Pudo, pues, dar inicio a su novela El embrujo de Shangai con esta frase tan significativa: «Los sueños juveniles se corrompen en la boca de los adultos». Y siguió inventando un solo rosario de mentiras: las mentiras literarias. Como también muy de frecuente Umberto Eco nos ha reiterado: «La lectura literaria exige la suspensión de la incredulidad». Y, por lo tanto, si un autor te cuenta que en el cielo está volando un pollino, para gozar de la historia tú muy golosamente te lo vas a creer. De esta manera puede Marsé juntar chabolas y señoritos de mierda, hermosas nenas de familia bien y maquis de vario pelaje, sórdidos curas y madres devotísimas a maridos e hijos. Y esto sin contar la ristra de putas, de vencidos y de triunfadores que conviven en la oscuridad de los barrios altos o bajos de una ciudad inventada.

Fue solo gracias a Marsé y a sus conversaciones explicativas, como pude, por ejemplo, desentrañar el nombre italiano de Zampabollos. De repente, recordó que se trataba de un amigo de Popeye, en Italia Braccio di Ferro. Este Zampabollos, descubrí, se llamaba Wimpy en el comic original y lo que se zampaba era una enorme cantidad de hamburguesas, desconocidas en España en los tiempos del lance del marinero de las espinacas. Sigo buscando y… Poldo. Era este el nombre en Italia. Marsé y San Google me cumplieron el milagro. En los Estados Unidos hay o hubo incluso una cadena de fast food llamada Wimpy en honor del éxito de Zampabollos. Y era un placer telefonear a Juan, que siempre acogió mis dudas con interés, haciéndome sentir colaboradora real de la empresa. Las anécdotas podrían ser tantas y tan amenas que me he resignado a exponer apenas una situación profesional que se transformaba una y otra vez en una gozada de sentimientos y pequeños triunfos.
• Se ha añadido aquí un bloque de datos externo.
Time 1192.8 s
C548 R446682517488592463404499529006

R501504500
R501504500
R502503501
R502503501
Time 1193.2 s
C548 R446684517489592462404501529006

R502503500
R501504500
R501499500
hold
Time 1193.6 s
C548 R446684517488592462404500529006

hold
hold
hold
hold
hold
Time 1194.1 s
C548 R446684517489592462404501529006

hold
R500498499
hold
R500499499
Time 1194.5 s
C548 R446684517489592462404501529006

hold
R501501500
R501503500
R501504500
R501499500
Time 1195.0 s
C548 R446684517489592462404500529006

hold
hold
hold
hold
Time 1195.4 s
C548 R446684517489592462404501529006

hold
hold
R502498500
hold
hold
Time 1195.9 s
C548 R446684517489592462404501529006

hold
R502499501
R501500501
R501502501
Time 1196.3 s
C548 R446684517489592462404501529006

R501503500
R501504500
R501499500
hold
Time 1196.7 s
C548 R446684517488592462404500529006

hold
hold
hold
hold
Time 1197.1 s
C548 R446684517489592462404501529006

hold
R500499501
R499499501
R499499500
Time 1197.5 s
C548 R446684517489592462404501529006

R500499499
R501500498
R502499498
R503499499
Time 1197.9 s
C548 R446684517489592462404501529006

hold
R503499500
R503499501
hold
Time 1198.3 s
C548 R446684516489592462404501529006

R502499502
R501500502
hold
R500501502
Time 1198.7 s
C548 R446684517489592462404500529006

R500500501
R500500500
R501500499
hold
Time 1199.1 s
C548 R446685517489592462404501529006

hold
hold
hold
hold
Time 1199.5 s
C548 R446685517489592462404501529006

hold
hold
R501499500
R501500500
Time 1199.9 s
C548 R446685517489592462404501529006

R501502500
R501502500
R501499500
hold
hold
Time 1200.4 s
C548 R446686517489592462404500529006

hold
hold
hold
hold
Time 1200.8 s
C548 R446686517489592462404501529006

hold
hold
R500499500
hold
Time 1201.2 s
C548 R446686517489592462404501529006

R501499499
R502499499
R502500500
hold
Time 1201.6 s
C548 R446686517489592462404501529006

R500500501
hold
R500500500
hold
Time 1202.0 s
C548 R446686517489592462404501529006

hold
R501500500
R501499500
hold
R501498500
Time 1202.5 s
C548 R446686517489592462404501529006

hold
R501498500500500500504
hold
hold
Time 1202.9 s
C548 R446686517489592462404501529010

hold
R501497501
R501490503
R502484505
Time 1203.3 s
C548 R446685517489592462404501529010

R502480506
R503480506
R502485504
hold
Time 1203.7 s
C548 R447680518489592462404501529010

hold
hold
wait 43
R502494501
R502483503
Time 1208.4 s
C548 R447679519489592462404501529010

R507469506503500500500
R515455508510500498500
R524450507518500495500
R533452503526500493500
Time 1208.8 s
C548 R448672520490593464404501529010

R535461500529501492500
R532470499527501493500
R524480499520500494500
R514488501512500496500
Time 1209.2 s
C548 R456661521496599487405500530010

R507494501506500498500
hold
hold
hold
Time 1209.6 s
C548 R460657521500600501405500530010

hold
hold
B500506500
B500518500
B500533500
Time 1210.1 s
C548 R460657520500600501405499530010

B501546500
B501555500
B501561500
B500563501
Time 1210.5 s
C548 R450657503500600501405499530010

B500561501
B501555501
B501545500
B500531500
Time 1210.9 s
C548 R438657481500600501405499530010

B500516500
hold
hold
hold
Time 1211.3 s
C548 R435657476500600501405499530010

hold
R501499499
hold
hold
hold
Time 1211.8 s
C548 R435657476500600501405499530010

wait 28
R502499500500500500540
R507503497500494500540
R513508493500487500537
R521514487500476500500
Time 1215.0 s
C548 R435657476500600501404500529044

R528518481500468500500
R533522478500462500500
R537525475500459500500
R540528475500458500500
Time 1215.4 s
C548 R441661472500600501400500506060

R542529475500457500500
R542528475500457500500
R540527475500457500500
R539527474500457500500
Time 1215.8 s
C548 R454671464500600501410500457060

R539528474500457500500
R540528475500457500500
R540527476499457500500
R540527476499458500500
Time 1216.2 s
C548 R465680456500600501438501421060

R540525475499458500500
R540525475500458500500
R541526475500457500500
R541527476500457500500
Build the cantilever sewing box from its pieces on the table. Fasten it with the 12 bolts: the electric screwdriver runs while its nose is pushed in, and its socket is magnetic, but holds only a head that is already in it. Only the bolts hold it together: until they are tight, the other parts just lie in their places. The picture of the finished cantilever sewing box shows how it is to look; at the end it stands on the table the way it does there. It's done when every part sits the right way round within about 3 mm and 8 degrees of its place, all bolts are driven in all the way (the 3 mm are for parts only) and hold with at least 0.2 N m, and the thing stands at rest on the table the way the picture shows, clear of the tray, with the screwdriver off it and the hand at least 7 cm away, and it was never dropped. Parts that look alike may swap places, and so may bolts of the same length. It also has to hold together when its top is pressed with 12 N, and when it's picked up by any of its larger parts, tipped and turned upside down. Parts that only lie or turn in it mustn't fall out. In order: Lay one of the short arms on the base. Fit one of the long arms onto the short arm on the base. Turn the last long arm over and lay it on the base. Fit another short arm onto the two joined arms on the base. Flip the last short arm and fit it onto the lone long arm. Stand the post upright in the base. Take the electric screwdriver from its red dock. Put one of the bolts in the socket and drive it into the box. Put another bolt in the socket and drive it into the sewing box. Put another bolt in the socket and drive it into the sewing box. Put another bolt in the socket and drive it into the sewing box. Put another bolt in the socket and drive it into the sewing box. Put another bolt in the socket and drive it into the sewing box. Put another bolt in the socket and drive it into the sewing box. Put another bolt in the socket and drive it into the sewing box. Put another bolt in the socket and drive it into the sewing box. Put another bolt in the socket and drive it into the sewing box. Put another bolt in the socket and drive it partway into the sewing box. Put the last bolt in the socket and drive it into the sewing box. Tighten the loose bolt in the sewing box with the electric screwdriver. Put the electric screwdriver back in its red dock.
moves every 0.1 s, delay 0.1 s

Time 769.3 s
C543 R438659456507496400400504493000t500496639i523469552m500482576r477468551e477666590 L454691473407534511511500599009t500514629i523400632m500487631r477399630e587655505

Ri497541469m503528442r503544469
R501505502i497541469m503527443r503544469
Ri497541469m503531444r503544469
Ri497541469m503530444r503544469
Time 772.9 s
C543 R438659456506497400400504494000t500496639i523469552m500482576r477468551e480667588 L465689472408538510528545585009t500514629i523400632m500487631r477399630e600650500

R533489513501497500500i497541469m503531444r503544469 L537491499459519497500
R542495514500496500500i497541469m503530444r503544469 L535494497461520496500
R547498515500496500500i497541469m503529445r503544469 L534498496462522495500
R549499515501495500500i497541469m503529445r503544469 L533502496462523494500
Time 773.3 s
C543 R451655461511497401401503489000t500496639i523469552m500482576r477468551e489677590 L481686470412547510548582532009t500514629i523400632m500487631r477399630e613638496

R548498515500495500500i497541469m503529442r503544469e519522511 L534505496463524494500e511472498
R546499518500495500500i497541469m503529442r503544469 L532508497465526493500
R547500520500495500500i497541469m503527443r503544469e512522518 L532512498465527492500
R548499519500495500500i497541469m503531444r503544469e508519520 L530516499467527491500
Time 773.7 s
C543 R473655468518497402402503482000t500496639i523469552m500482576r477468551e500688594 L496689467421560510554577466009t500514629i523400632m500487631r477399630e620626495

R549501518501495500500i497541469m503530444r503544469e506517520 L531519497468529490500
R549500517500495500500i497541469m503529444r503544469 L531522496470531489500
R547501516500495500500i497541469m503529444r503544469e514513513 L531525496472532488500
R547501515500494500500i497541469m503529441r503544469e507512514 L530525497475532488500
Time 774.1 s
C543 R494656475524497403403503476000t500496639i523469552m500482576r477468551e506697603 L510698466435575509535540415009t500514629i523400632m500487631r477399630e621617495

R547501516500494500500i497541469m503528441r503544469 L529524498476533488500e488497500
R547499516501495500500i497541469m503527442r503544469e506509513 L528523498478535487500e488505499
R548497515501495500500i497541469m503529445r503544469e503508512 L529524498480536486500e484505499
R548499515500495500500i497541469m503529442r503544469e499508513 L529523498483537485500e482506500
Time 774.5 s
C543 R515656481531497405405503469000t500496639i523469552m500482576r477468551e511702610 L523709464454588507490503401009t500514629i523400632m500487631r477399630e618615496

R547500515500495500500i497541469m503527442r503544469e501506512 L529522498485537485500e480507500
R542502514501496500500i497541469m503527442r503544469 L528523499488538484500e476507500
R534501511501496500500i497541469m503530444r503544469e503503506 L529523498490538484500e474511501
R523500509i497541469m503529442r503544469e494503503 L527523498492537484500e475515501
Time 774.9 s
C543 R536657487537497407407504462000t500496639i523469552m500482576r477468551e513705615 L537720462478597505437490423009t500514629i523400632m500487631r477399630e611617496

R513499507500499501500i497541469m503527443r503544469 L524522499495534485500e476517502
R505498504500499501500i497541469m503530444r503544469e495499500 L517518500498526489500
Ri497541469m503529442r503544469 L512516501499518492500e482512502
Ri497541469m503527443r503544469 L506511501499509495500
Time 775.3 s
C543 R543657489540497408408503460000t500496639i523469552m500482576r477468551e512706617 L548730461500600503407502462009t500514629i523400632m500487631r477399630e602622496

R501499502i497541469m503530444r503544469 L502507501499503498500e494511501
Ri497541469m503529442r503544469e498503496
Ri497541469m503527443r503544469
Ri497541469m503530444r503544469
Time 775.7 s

Hablé con Juan por última, tristísima vez el 23 de junio, la tarde antes de la fiesta de su santo, bien supongo que laico. Estaba muy triste, la diálisis y los desengaños políticos vividos en su propia tierra, una tierra que él tan bien había querido y sabido contar, me lo estaban agotando. Temí llamarle de nuevo. Y ese fue nuestro adiós.

 

Hado Lyria, de madre catalana y padre sefardí, nació en Barcelona después de una guerra. Desde 1958 vive en Italia, donde ha traducido a Borges, Monterroso, un considerable número de novelas de Marsé (dos de ellas en colaboración con Claudio M. Valentinetti), y sesenta (sí, sesenta) de Manuel Vázquez Montalbán. Obtuvo el premio Grinzane Cavour por la traducción en 2004. En la década de los ochenta fundó y dirigió la colección «Noche oscura» para la editorial Frassinelli, que introdujo en Italia a autores como Chirbes, Rosa Montero, Gustavo Martín Garzo o Cristina Fernández Cubas. En 1999 publicó en Visor su libro de poemas Delenda.